Sunday, June 18, 2017
One Year in the Black
It has been just over one year since I reached a net worth of zero. After being in debt for almost ten years, it has been a welcome change to open the Excel file in which I track everything financial and see that my investments finally exceed the balance on my line of credit.
As a medical student and resident, I hadn't thought much about finances. I was surrounded by people who came from wealthy families, and it didn't take me long to adopt their spendy habits and to accumulate a lot of debt. I reassured myself that "everyone was doing it" and that the debt was okay, because it would be easily repayed once I became a physician and started getting paid in bags full of money. I rarely looked at the balance of my line of credit, and whenever I did it was just a quick glance, followed by a nervous chuckle at the ridiculousness of owing the bank such an enormous sum.
It wasn't until my last year of fellowship that I actually woke up to the reality of how much money I owed and started doing something about it. I went on a budget, and I actually started spending less than I was earning for the first time in eight years. I didn't save a lot of money in that year, as it was a major adjustment just to start living within my means, but at the very least I laid some groundwork for financial responsibility as an attending.
And then I finished training! And got an adult job! And suddenly there was a lot of extra money to put towards savings and debt repayment. Every day that I worked, I got a little bit closer to the longed for balance of zero. And yet, my anxiety about money actually got worse. When my line of credit was ridiculously big, I comforted myself by saying that I could declare bankruptcy if I ever lost my job*, because there was no way I could pay it back on anything other than a physician's salary. As it got smaller, and my investments bigger, I suddenly entered territory where I would be expected to pay back my loans, regardless of whether I could continue to work as a physician. And the idea of earning a non-physicians salary but still being $50,000 or $60,000 in debt was terrifying.
Thankfully, I have kept my job, and after ten months of working and saving I got myself back into the black. I expected that the anxiety about money would resolve instantaneously after achieving that milestone, but oddly enough I didn't take a lot of comfort in being a 39-year old with a net worth of zero. I still felt vulnerable to the possibility of becoming disabled** or burning out of my career and not having enough money to have good options. So I kept saving and repaying debt and watching my net worth get healthier and healthier.
In the past year, I've increased my net worth by enough that I could live at my current standard of living for about three years. While I hesitate to share actual numbers here, I will say that my net work growth breaks down roughly as follows: 10% from growth on investments; 10% line of credit repayment; 30% cash savings (for a down payment on our first home); and 50% long-term savings (RRSPs and a TFSA to minimize taxes).
My savings vary a lot from month to month, due to a fluctuating call schedule and taking time off work for vacations and conferences, but the overall trajectory of my net worth has been pleasantly positive. And finally...FINALLY...I am starting to relax a little.
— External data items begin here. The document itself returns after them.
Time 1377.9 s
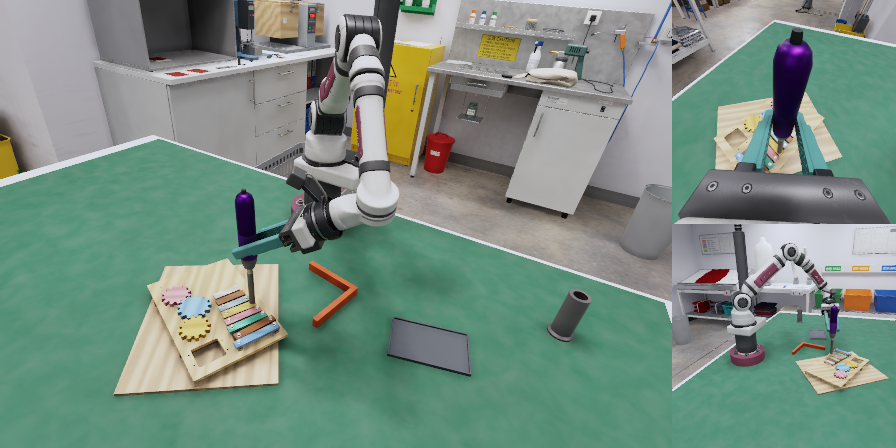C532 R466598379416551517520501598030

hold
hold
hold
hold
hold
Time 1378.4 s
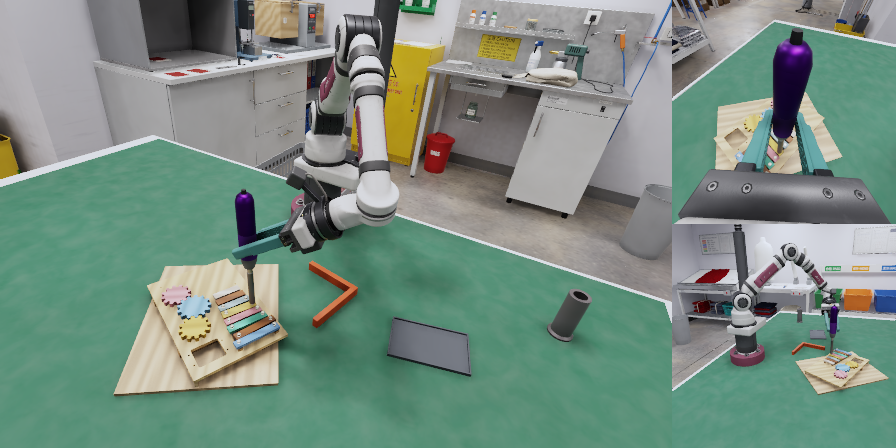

It is comforting to know that I could become disabled and live comfortably off my disability insurance payments. Or I could burn out from medicine and pursue a different career, and I would be absolutely fine. For the first time in a decade, I feel like I have some real security and real options. I'm still a long way from financial independence, but at least I'm sleeping more peacefully at night.
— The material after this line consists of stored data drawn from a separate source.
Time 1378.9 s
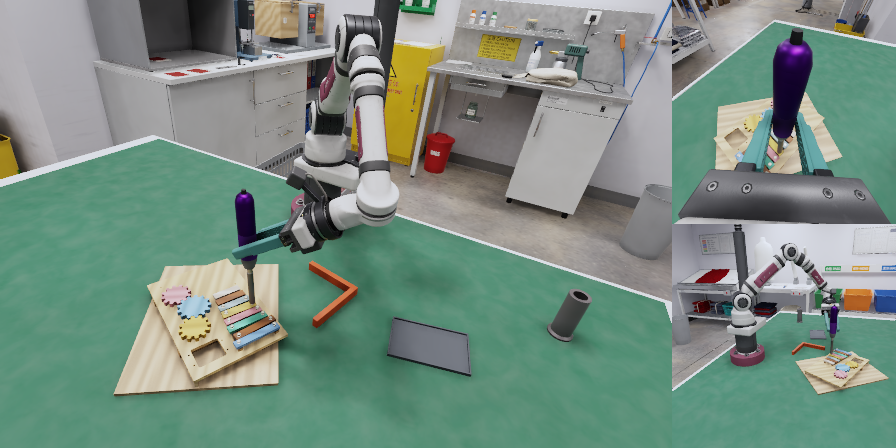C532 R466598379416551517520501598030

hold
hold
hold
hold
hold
*I only had private student loans, so I think they would have been cancelled out by a bankruptcy. But don't quote me on that. And don't be an idiot like me and think that bankruptcy is a good financial strategy!
**Yes, I have disability insurance. As should every physician.
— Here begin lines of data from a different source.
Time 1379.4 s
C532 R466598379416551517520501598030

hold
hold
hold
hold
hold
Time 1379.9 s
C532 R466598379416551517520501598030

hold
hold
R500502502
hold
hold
I was happy when we reached that point and I was able to relax, not just because I we were going to be ok for money, but also because it meant if I had "enough" I actually could relax; deep down I'd been worried that I would never actually find an "enough" number and I was just deluding myself with sacrifice. Nope! Turns out life is a lot less stressful with a big cushion. :)
ReplyDeleteYes! When I hit a net worth of zero and didn't suddenly feel better, I wondered if there was in fact an "enough" level for me. It is encouraging to see that my current net worth feels somewhat like enough; I suspect it's going to keep feeling more and more like enough, and I'm going to feel less and less stressed about money, the bigger my net worth grows.